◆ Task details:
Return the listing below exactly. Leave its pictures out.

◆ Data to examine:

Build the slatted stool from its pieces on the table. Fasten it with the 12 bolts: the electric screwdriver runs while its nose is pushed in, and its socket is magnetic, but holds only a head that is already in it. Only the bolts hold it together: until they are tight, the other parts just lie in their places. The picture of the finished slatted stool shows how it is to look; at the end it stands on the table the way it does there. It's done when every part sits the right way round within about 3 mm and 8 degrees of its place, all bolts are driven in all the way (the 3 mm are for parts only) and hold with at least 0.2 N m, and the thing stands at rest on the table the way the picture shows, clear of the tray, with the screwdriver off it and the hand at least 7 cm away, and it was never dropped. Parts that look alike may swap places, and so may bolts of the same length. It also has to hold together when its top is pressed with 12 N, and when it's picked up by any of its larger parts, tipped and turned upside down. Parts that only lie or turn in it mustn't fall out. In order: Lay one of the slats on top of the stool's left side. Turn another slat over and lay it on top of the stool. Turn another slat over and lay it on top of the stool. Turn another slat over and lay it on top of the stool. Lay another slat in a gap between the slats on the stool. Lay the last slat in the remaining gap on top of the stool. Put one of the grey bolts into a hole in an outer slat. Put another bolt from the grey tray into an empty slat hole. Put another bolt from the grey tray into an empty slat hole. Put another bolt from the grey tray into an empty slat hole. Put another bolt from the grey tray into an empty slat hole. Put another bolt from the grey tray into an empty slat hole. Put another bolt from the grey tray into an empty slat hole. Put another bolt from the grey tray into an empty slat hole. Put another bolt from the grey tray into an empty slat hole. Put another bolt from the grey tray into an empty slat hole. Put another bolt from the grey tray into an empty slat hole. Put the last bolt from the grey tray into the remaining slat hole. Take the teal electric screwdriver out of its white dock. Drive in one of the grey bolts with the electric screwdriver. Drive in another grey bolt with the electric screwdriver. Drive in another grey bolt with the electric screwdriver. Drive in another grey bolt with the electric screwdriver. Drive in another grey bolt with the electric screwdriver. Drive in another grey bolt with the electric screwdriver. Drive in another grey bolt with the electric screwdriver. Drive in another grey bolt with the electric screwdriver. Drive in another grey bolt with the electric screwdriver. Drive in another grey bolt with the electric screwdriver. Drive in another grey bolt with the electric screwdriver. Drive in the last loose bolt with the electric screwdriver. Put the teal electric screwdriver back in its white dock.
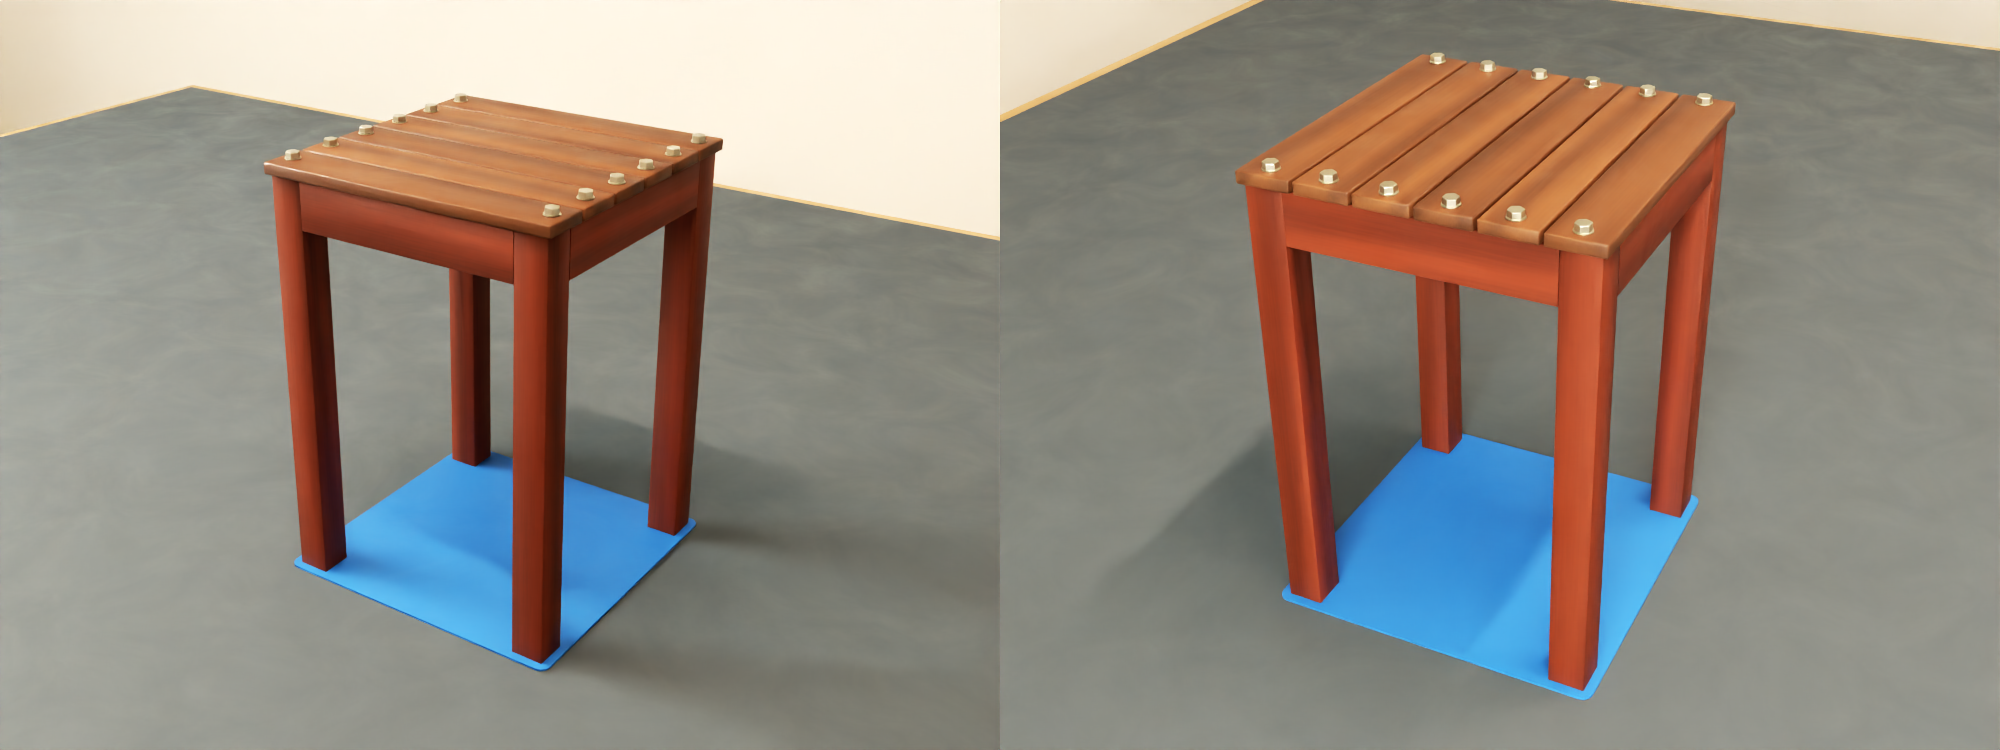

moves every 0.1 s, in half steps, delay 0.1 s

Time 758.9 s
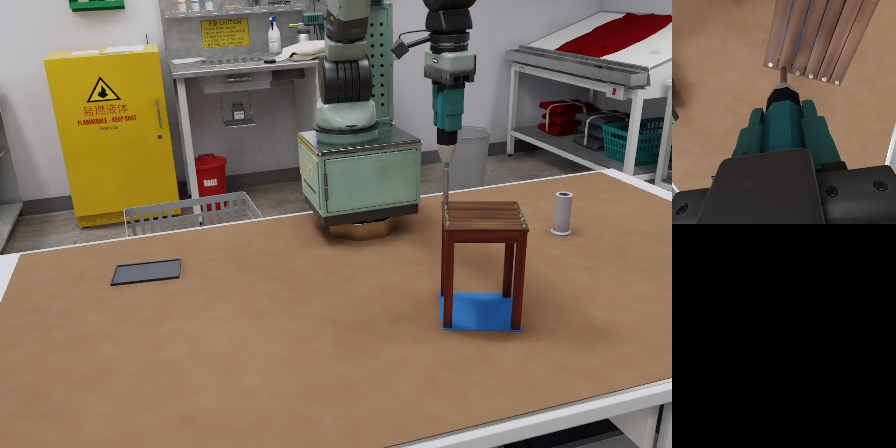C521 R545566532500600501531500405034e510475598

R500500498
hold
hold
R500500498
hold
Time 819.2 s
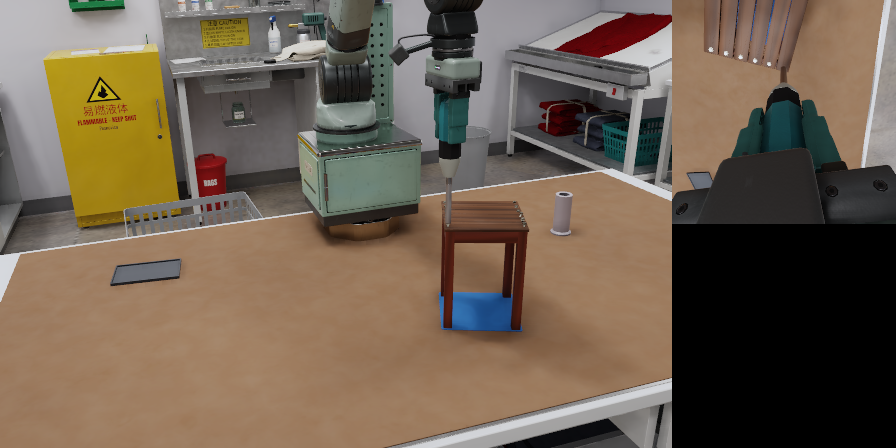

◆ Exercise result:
Build the slatted stool from its pieces on the table. Fasten it with the 12 bolts: the electric screwdriver runs while its nose is pushed in, and its socket is magnetic, but holds only a head that is already in it. Only the bolts hold it together: until they are tight, the other parts just lie in their places. The picture of the finished slatted stool shows how it is to look; at the end it stands on the table the way it does there. It's done when every part sits the right way round within about 3 mm and 8 degrees of its place, all bolts are driven in all the way (the 3 mm are for parts only) and hold with at least 0.2 N m, and the thing stands at rest on the table the way the picture shows, clear of the tray, with the screwdriver off it and the hand at least 7 cm away, and it was never dropped. Parts that look alike may swap places, and so may bolts of the same length. It also has to hold together when its top is pressed with 12 N, and when it's picked up by any of its larger parts, tipped and turned upside down. Parts that only lie or turn in it mustn't fall out. In order: Lay one of the slats on top of the stool's left side. Turn another slat over and lay it on top of the stool. Turn another slat over and lay it on top of the stool. Turn another slat over and lay it on top of the stool. Lay another slat in a gap between the slats on the stool. Lay the last slat in the remaining gap on top of the stool. Put one of the grey bolts into a hole in an outer slat. Put another bolt from the grey tray into an empty slat hole. Put another bolt from the grey tray into an empty slat hole. Put another bolt from the grey tray into an empty slat hole. Put another bolt from the grey tray into an empty slat hole. Put another bolt from the grey tray into an empty slat hole. Put another bolt from the grey tray into an empty slat hole. Put another bolt from the grey tray into an empty slat hole. Put another bolt from the grey tray into an empty slat hole. Put another bolt from the grey tray into an empty slat hole. Put another bolt from the grey tray into an empty slat hole. Put the last bolt from the grey tray into the remaining slat hole. Take the teal electric screwdriver out of its white dock. Drive in one of the grey bolts with the electric screwdriver. Drive in another grey bolt with the electric screwdriver. Drive in another grey bolt with the electric screwdriver. Drive in another grey bolt with the electric screwdriver. Drive in another grey bolt with the electric screwdriver. Drive in another grey bolt with the electric screwdriver. Drive in another grey bolt with the electric screwdriver. Drive in another grey bolt with the electric screwdriver. Drive in another grey bolt with the electric screwdriver. Drive in another grey bolt with the electric screwdriver. Drive in another grey bolt with the electric screwdriver. Drive in the last loose bolt with the electric screwdriver. Put the teal electric screwdriver back in its white dock.

moves every 0.1 s, in half steps, delay 0.1 s

Time 758.9 s
C521 R545566532500600501531500405034e510475598

R500500498
hold
hold
R500500498
hold
Time 819.2 s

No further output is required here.